For an increasing number of organisations, machine learning is moving from a niche area of innovation to an embedded, and hence critical, capability. At Hypergolic, we regularly hear from department heads trying to understand better the opportunities available to them to improve this capability - often looking to free up resources, tackle more projects or improve the SLA performance of existing products. Google’s MLOps maturity framework, “MLOps: Continuous delivery and automation pipelines in machine learning”, is a well-known and popular place to start. This and other product-oriented frameworks are the wrong tools for almost all organisations.

Product Maturity Frameworks Don’t Improve Productivity

By product-centric framework, I mean a framework that describes the attribute of a single machine learning product. Several of these frameworks and questionnaires exist. They usually describe levels of automation around the management of an existing product, for example:

  • Are product KPIs and SLAs established and monitored? Is there some automated alert when a model breaches these?
  • Can a model be retrained automatically on new data?
  • Can a newly retrained model be deployed to production automatically?

Many teams start with these frameworks when a machine learning product becomes embedded in an organisation’s day-to-day operations. I think it’s not too much of a stretch to say that this kind of thinking has led to the explosion of MLOps tools in the last two years. But whilst an automated monitoring store might make you more comfortable about operational risk, team output will continue to become more constrained, and the backlog of new ideas will continue to grow. All product-centric maturity frameworks are doomed to reach this dead end.

Product maturity assessments yield little benefit because they ask the wrong question. The purpose of a machine learning team, like any technology team, is not to build and maintain one or more products. Its purpose is to use AI to solve organisational problems and help achieve strategically important goals. This is not a merely semantic point. Taking a product view leaves the question of “which products?” unanswered and completely ignores the development of new products.
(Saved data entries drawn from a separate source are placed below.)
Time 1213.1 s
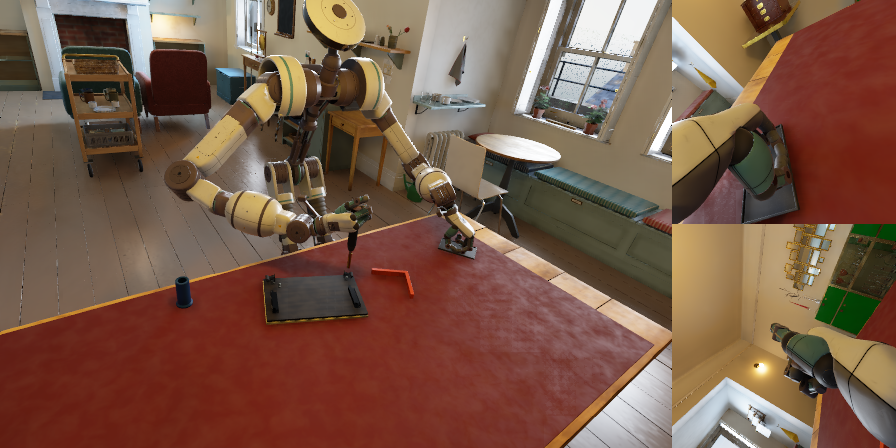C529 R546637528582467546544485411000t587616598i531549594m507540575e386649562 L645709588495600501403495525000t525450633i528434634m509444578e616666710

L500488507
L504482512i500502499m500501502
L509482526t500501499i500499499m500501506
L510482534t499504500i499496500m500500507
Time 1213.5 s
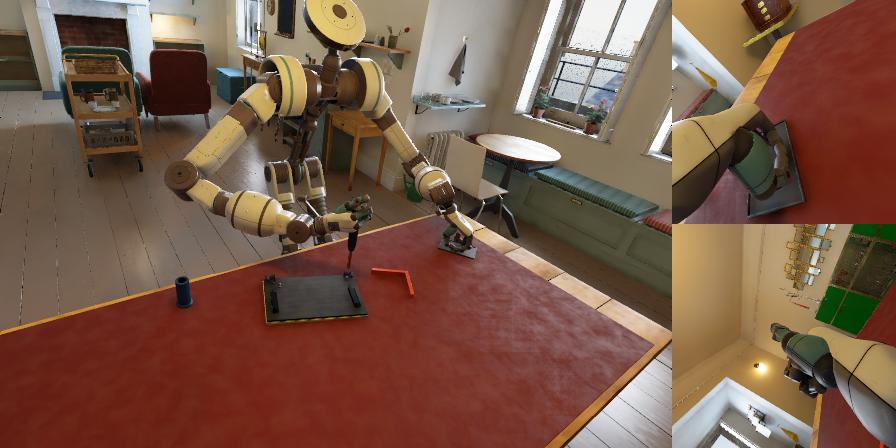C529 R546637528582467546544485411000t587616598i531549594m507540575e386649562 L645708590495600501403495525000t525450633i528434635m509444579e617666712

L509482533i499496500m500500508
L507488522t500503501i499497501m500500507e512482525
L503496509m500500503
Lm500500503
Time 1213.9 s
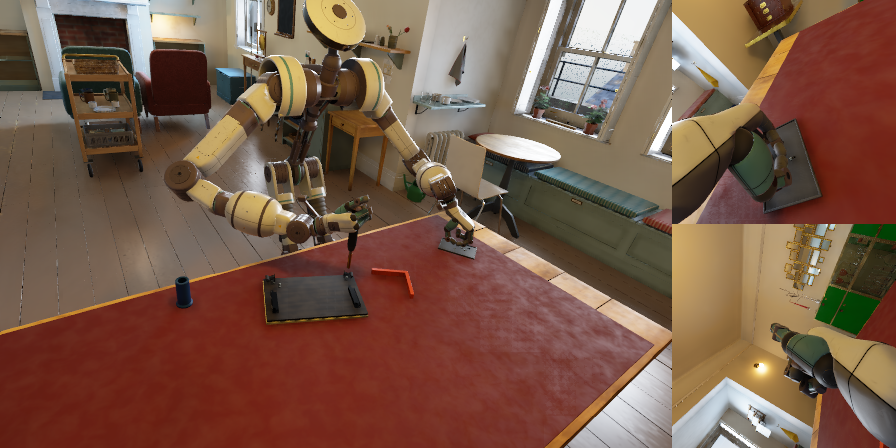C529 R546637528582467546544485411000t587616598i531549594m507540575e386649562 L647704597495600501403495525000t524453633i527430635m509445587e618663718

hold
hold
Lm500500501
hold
A product assessment cannot tell you if you are effectively solving strategically essential problems or how you can continue to solve these problems better in the future.

Viewing Maturity of Capability Through an Organisational Lens

An organisational framework, distinct from a product framework, must answer at least three questions:

  1. Is there a clear AI strategy for the team, and is it well aligned with the organisational strategy and the team’s capabilities?
  2. Are projects clearly defined in terms of that strategy, broken down well to support continuous feedback and selected carefully to maximise strategic impact?
  3. Are project processes articulated and updated, techniques and skills defined, and appropriate technologies introduced to support the efficient execution of defined projects and ongoing support of released products?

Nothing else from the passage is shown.